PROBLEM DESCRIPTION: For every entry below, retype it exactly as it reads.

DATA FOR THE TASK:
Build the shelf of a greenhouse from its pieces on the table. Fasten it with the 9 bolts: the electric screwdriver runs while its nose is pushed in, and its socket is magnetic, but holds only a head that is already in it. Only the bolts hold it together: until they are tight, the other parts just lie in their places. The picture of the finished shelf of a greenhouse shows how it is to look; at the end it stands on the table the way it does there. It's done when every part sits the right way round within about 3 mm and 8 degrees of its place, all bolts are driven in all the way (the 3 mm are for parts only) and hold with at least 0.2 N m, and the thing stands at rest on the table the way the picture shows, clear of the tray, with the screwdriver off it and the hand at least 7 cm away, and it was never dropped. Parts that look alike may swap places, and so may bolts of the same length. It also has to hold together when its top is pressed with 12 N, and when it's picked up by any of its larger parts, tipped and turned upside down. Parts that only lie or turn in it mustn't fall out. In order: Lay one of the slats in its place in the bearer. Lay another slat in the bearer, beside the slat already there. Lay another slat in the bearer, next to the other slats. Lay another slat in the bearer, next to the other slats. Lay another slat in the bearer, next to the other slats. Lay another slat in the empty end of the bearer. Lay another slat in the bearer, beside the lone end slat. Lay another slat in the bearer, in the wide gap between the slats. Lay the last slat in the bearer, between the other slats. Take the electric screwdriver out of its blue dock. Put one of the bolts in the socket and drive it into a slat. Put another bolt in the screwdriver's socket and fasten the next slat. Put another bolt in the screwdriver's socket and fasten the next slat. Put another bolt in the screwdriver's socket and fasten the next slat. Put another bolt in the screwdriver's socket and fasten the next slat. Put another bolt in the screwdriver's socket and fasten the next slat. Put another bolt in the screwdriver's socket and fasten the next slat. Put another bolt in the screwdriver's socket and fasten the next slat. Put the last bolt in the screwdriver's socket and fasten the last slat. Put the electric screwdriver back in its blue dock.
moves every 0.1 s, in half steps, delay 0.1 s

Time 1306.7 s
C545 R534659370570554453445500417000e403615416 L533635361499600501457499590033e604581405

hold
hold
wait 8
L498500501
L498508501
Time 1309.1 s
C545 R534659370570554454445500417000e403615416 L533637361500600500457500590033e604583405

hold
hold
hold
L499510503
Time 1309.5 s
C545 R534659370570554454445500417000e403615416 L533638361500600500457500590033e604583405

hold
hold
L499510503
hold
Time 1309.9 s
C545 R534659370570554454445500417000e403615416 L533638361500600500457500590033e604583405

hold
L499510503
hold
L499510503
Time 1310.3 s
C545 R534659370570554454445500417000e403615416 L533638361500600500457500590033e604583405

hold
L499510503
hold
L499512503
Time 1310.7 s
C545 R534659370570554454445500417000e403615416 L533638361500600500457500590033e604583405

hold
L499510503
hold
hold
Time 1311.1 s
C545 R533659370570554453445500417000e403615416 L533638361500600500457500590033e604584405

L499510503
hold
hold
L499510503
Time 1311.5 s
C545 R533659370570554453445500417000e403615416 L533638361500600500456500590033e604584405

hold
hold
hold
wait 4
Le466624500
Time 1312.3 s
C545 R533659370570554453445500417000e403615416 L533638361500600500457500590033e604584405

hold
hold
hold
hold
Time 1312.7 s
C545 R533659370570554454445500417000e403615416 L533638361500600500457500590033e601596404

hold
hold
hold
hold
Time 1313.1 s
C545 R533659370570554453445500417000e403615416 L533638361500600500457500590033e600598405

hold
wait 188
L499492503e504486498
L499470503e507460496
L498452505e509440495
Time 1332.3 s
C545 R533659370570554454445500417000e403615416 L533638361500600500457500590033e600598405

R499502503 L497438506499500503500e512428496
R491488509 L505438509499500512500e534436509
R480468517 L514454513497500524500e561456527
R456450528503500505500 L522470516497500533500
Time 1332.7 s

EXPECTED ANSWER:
Build the shelf of a greenhouse from its pieces on the table. Fasten it with the 9 bolts: the electric screwdriver runs while its nose is pushed in, and its socket is magnetic, but holds only a head that is already in it. Only the bolts hold it together: until they are tight, the other parts just lie in their places. The picture of the finished shelf of a greenhouse shows how it is to look; at the end it stands on the table the way it does there. It's done when every part sits the right way round within about 3 mm and 8 degrees of its place, all bolts are driven in all the way (the 3 mm are for parts only) and hold with at least 0.2 N m, and the thing stands at rest on the table the way the picture shows, clear of the tray, with the screwdriver off it and the hand at least 7 cm away, and it was never dropped. Parts that look alike may swap places, and so may bolts of the same length. It also has to hold together when its top is pressed with 12 N, and when it's picked up by any of its larger parts, tipped and turned upside down. Parts that only lie or turn in it mustn't fall out. In order: Lay one of the slats in its place in the bearer. Lay another slat in the bearer, beside the slat already there. Lay another slat in the bearer, next to the other slats. Lay another slat in the bearer, next to the other slats. Lay another slat in the bearer, next to the other slats. Lay another slat in the empty end of the bearer. Lay another slat in the bearer, beside the lone end slat. Lay another slat in the bearer, in the wide gap between the slats. Lay the last slat in the bearer, between the other slats. Take the electric screwdriver out of its blue dock. Put one of the bolts in the socket and drive it into a slat. Put another bolt in the screwdriver's socket and fasten the next slat. Put another bolt in the screwdriver's socket and fasten the next slat. Put another bolt in the screwdriver's socket and fasten the next slat. Put another bolt in the screwdriver's socket and fasten the next slat. Put another bolt in the screwdriver's socket and fasten the next slat. Put another bolt in the screwdriver's socket and fasten the next slat. Put another bolt in the screwdriver's socket and fasten the next slat. Put the last bolt in the screwdriver's socket and fasten the last slat. Put the electric screwdriver back in its blue dock.
moves every 0.1 s, in half steps, delay 0.1 s

Time 1306.7 s
C545 R534659370570554453445500417000e403615416 L533635361499600501457499590033e604581405

hold
hold
wait 8
L498500501
L498508501
Time 1309.1 s
C545 R534659370570554454445500417000e403615416 L533637361500600500457500590033e604583405

hold
hold
hold
L499510503
Time 1309.5 s
C545 R534659370570554454445500417000e403615416 L533638361500600500457500590033e604583405

hold
hold
L499510503
hold
Time 1309.9 s
C545 R534659370570554454445500417000e403615416 L533638361500600500457500590033e604583405

hold
L499510503
hold
L499510503
Time 1310.3 s
C545 R534659370570554454445500417000e403615416 L533638361500600500457500590033e604583405

hold
L499510503
hold
L499512503
Time 1310.7 s
C545 R534659370570554454445500417000e403615416 L533638361500600500457500590033e604583405

hold
L499510503
hold
hold
Time 1311.1 s
C545 R533659370570554453445500417000e403615416 L533638361500600500457500590033e604584405

L499510503
hold
hold
L499510503
Time 1311.5 s
C545 R533659370570554453445500417000e403615416 L533638361500600500456500590033e604584405

hold
hold
hold
wait 4
Le466624500
Time 1312.3 s
C545 R533659370570554453445500417000e403615416 L533638361500600500457500590033e604584405

hold
hold
hold
hold
Time 1312.7 s
C545 R533659370570554454445500417000e403615416 L533638361500600500457500590033e601596404

hold
hold
hold
hold
Time 1313.1 s
C545 R533659370570554453445500417000e403615416 L533638361500600500457500590033e600598405

hold
wait 188
L499492503e504486498
L499470503e507460496
L498452505e509440495
Time 1332.3 s
C545 R533659370570554454445500417000e403615416 L533638361500600500457500590033e600598405

R499502503 L497438506499500503500e512428496
R491488509 L505438509499500512500e534436509
R480468517 L514454513497500524500e561456527
R456450528503500505500 L522470516497500533500
Time 1332.7 s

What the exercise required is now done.